[lbo-talk] argumentum ad scientiam socialem

snitsnat snitilicious at tampabay.rr.com
Fri Jun 17 16:15:24 PDT 2005


you've got to be kidding? platonism. Durkheim was an aristotelian through and through. values come from society and our social interactions with one another. what you calling "struggle" would be just another way of looking at it.

this is just the weirdest interpretation of what i wrote!

heck! i gave you a thoroughly materialist explanation of why individualism. not because of some unique "culture" but because of the way society is structured -- the division of labor.

how you could think i was denying that individuals are not enmeshed in society. i said it flat out! what we are worshipping is society: that thing that exists before and after us and gives us language, tools, ideas, values, etc. etc.

oh boy. was it just that the word sociology and the name durkheim was raised that set this off? it is _really_ annoying to have everything i've ever written on this list ignored and my answer cast as platonism. for christ sake.

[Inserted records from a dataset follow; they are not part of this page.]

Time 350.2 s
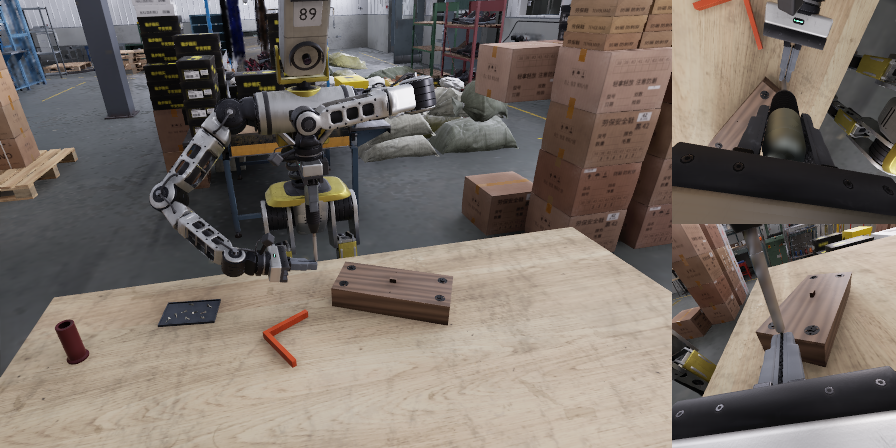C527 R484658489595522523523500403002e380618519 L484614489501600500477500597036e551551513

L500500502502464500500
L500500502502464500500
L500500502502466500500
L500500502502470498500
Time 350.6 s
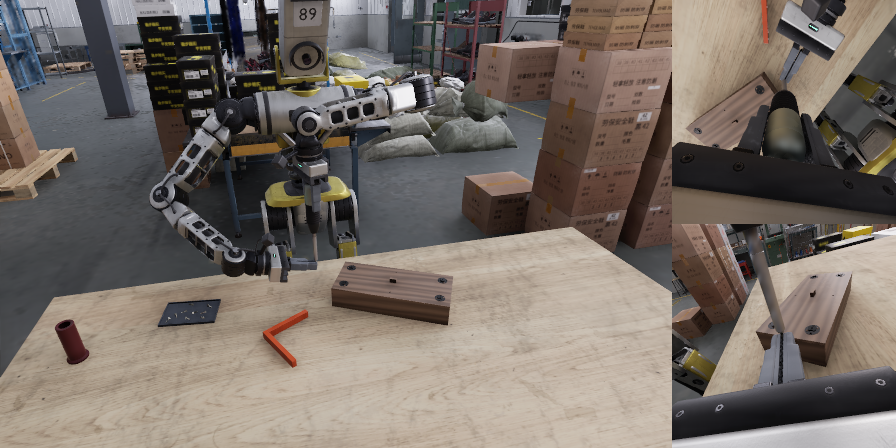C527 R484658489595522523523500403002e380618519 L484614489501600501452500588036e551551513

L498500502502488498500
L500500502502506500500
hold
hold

At 06:45 PM 6/17/2005, Carrol Cox wrote:
>Some rambling notes on where correct _or_ incorrect ideas (values) come
>from.
>
>Jeffrey Fisher wrote:
> >
> > [clip]
> > what discipline produces values (not historical-cultural analysis of
> > values) the way that, say, physics produces atomic bombs? i have the
> > same question for biology: where is the soul covered? nowhere? why
> > not? well, obviously, because it can't study it. [large clip]
>
>And Kelley wrote:
>
> > [clip]
> > your comment focused on something else entirely: "which scientific
> > discipline studies meaning and values? bio? chem? physics? where do
> > meaning and vaues come from? where *should* they come from (and note
> > that's a value question! d'oh!)?"
> >
> > The answer to all is that the social sciences probably all have an arm that
> > studies these things, and they also implicitly also are about where they
> > _should_ come from. After all,
>
>This is going down the wrong road I believe. During the early stages of
>the Appeal to Ignoranc thread I quoted Marx, Thesis 8:
>
>Social life is essentially _practical_. All mysteries which mislead
>theory to mysticism find their rational solution in human practice and
>in the comprehension of this practice.
>
>And now add the Ninth, Tenth & Eleventh:
>
>The highest point attained by _contemplative_ materialism, that is,
>materialism which does not understand sensuousness as practical
>activity, is the contemplation of single individuals in "civil society."
>
>The standpoint of the old materialism is "civil" society; the standpoint
>of the new is _human_ society, or socialised humanity.
>
>The philosophers have only _interpreted_ the world, in various ways; the
>point, however, is to _change_ it.
>
>Or, as Mao (who never forgot his beginnings as an elementary school
>teacher) put it: If you want to know what a pear tastes like you have to
>change the world by biting into it. (Paraphrased from memory.)
>
>Or Marx's answer, near the end of his life, to the reporter's question,
>"What is?" -- Struggle.
>
>There is a whiff at least of Platonism in Jeffrey's question and Kelly's
>answer.* Values do not come from any discipline but emerge from human
>practice (struggle). The "disciplines" can _only_ provide what he says
>he does not want, "(not historical-cultural analysis of> values)." The
>physicist does not produce atom bombs but 'merely' discovers what is
>already _there_ in nature, just as the sociologist does not create
>values but 'merely' discovers what is already there (in human practice).
>
>That leaves out a step: the values emerging from human practice
>(struggle) are implicit, not explicit, and before they can become grist
>for the historian's mill must be raised to the level of theory. The
>scholar may also be the theorist (though often the scholar, as in the
>case of Marx, being an unemployed scholar). But the two activities need
>to be separated in thought and are often separated in practice. (I note
>that in physics, but apparently not in other disciplines, there is a
>formal separation of "experimental physists" and "theoretical
>physicists.")
>
>Wherever and whenever we find ourselves (and this is as true of the
>species as of the individual) we are always already caught up, enmeshed
>in an ensemble of social relations.
>
>Justin notes that Weber held 'values' to be arbitrary: meaning, I take
>it, something like "not based on the nature of things; hence,
>capricious, uncertain, varying." I don't think that is wholly
>incompatible with the view being expressed here. Values are not inherent
>in the nature of things, i.e., no metaphysical status _and_ no physical
>status (as do atoms). They are social relations. But that does not make
>them any less binding.
>
>Carrol
>
>P.S. How many people stop before each contemplated situation, describe
>it factually, then compare it against a list of values? As I argued on
>some post recently, "moral values" probably were not a causal factor in
>the last election but merely a slogan people used to explain a decision
>which flowed from their activity over a lifetime.